CHAPTER THREE

No Time to Cry

The next few days were hot, and summer visitors from New York began arriving in Amity.

Sunday was the twentieth of June. By twelve in the afternoon there were many people on Old Mill Beach. Children played near the water.

A boy of six walked up the beach. He sat down next to his mother.

‘Can I go swimming?’ he asked.

His mother turned to look at him. ‘No. It’s too cold.’

‘Can I go out on my boat? I won’t go far. And I won’t go swimming. I’ll just sit on my boat.’

His mother sat up. She looked up and down the beach. Fifty metres away a man stood in the water. He had a child on his back.

‘Yes. But don’t go too far out. And don’t swim.’

‘OK,’ he said. He pulled the little boat out into the water and climbed on to it.

The shark swam under the water. It was sixty metres from the shore.

The boy sat on his boat and looked back towards the beach. His mother was about fifty metres away. He put his feet into the water and kicked towards the shore.

The shark saw nothing, but it felt the sea move. It knew there was something near, and began to swim up towards the surface. It moved slowly first, then faster.

The boy stopped, and the shark swam below him. Then it turned again.

The shark swam up fast. Its mouth opened.

The boy could not cry out — he had no time. The shark’s head hit the boat and pushed it out of the water. Nearly half of the fish — with the boy and most of the boat in its mouth — came above the surface. Its jaws closed together and cut off the boy’s legs. They dropped slowly down into the water.

On the beach the man with the child turned to his son and pointed at the sea. ‘Did you see that?’

‘What, Daddy?’ His child looked up at him.

‘Out there! A shark or something! Something very big!’ The boy’s mother opened her eyes. She looked over at the man, and saw him point at the water. People were running away from the sea.

She sat up. Suddenly she remembered. ‘Alex,’ she said.

The phone rang. Brody got up from his lunch and answered it. When he came back he looked afraid and angry.

‘What is it?’ asked Ellen.

‘A shark attack. On a child.’

‘Oh no! And you didn’t close the beaches…’ She stopped.

‘Yes, I know,’ he said. ‘I didn’t do my job.’

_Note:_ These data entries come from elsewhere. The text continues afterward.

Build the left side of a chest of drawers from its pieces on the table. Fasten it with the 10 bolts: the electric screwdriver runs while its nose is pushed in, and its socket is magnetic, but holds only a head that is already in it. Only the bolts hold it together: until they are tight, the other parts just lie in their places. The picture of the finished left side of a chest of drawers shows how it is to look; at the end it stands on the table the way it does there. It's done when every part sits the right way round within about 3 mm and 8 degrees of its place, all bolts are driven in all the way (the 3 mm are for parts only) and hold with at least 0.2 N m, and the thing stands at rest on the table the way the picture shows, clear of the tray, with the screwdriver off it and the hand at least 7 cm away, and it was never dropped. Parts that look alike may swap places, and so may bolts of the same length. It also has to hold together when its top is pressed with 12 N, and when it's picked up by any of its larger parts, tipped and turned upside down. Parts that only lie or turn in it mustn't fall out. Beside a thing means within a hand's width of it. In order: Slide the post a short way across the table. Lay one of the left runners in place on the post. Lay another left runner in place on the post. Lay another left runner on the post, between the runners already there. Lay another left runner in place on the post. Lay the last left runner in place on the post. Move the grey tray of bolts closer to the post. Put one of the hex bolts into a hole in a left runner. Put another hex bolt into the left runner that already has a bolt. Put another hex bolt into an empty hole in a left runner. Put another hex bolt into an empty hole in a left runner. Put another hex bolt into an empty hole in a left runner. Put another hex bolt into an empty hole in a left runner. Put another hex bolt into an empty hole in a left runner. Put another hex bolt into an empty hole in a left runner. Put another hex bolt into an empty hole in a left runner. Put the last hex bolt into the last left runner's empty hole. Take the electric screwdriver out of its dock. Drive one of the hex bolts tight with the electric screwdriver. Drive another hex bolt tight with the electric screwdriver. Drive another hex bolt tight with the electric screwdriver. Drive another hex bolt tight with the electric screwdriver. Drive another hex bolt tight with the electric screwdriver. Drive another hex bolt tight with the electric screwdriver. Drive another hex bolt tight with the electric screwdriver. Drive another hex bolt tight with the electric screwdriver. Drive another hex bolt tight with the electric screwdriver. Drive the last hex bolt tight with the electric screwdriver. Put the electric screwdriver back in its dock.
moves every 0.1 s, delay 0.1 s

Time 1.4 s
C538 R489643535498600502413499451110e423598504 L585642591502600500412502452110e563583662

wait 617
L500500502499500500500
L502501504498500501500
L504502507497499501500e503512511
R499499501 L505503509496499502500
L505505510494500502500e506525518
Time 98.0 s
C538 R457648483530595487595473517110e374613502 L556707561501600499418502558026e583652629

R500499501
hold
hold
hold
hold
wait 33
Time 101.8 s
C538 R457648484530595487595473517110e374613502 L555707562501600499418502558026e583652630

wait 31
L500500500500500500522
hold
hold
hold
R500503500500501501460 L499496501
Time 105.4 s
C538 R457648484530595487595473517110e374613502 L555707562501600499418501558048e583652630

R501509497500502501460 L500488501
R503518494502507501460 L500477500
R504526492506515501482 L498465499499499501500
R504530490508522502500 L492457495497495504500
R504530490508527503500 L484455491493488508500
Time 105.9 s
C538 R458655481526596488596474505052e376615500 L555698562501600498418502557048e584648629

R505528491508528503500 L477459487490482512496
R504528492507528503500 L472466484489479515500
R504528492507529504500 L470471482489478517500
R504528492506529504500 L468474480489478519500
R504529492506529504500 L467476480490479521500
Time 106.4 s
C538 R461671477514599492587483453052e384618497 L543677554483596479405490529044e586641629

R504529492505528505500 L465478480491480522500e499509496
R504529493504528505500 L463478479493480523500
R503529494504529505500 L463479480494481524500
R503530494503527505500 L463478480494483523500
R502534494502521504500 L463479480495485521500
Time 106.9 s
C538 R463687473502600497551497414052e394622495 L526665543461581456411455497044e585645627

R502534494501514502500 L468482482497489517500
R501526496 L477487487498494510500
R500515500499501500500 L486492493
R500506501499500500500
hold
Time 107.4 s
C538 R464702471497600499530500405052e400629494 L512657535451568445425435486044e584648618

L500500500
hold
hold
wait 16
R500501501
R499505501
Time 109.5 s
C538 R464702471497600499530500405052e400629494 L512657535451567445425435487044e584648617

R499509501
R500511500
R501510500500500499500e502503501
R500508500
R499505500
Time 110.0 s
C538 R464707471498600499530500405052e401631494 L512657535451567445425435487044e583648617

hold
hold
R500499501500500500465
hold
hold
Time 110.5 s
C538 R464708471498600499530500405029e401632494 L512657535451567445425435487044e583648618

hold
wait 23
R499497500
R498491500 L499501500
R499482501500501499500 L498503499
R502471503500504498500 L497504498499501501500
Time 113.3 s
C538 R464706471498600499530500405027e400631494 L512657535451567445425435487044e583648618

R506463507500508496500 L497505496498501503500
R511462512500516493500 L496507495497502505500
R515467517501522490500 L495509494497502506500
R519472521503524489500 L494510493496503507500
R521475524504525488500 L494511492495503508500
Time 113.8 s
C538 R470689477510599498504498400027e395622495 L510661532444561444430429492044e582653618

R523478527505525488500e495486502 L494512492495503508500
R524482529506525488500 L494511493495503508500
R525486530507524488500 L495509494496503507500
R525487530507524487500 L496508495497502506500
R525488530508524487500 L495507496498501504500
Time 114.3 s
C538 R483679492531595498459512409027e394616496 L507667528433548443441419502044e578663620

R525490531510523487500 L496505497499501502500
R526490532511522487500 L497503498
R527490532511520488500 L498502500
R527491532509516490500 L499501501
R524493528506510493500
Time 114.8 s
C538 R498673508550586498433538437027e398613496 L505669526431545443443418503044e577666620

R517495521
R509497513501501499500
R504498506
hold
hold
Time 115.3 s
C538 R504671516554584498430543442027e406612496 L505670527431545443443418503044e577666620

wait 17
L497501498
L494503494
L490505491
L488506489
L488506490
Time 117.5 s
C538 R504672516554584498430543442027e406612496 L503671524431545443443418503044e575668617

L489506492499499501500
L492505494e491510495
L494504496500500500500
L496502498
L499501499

Twenty minutes later Brody arrived at the police station. The boy’s mother was in the office.

‘I’m sorry,’ said Brody.

The woman began to cry.

Suddenly the door opened and Hendricks ran into the room. ‘Shark attack!’ he cried.

‘We know, Leonard,’ said Brody. ‘This is the boy’s mother.’

‘Boy?’ said Hendricks. ‘What boy? This was a man, an old man. Five minutes ago.’

On Monday morning, Brody arrived at the police station soon after seven. He went into his office and found a newspaper on his desk. On the front of the newspaper it said, SHARK ATTACK KILLS TWO IN AMITY.

Brody sat down and began to read the story.

‘Is that from New York?’

Brody looked up and saw Meadows at the door. ‘Yes. Did you write about it, too?’

‘I did,’ said Meadows. ‘And I spoke to Matt Hooper last night.’

‘Does he think that one fish is doing all this?’

‘He doesn’t know, but he thinks it is. He thinks it’s a Great White.’

‘I do, too. I don’t know a white shark from a green shark. But I think it’s one fish. Can we do anything…?’

‘Yes, there’s one thing,’ said Meadows. We can put food in the water for the shark. That’ll bring him to us.’

‘But then what do we do?’

‘We catch him. With a harpoon.’

‘Harry, I don’t have a police boat! And I don’t have harpoons.’

‘There are fishermen here. They have…’ A noise outside the office stopped Meadows.

Suddenly the door opened, and a woman ran into the room with a newspaper in her hand. It was the mother of Alex Kintner.

Hendricks came up behind her and said, ‘I’m sorry, Mr Brody, I tried to stop her.’

‘That’s OK, Leonard,’ said Brody. ‘Come in, Mrs Kintner.’

She walked up to Brody.

‘What can I do…?’

The woman hit him in the face with the newspaper. Brody jumped back. The newspaper fell to the floor. You knew it was dangerous!’ she cried. ‘You knew that the shark killed somebody on Thursday. But you didn’t do anything.’

Brody did not answer for a second. Then he said, ‘Yes, it’s true, but it’s — Mrs Kintner…’

The woman looked into Brody’s eyes and began to cry. ‘You killed Alex!’ she said. ‘Why?’

‘It’s…’ Brody did not have the words. ‘It’s a long story,’ he said.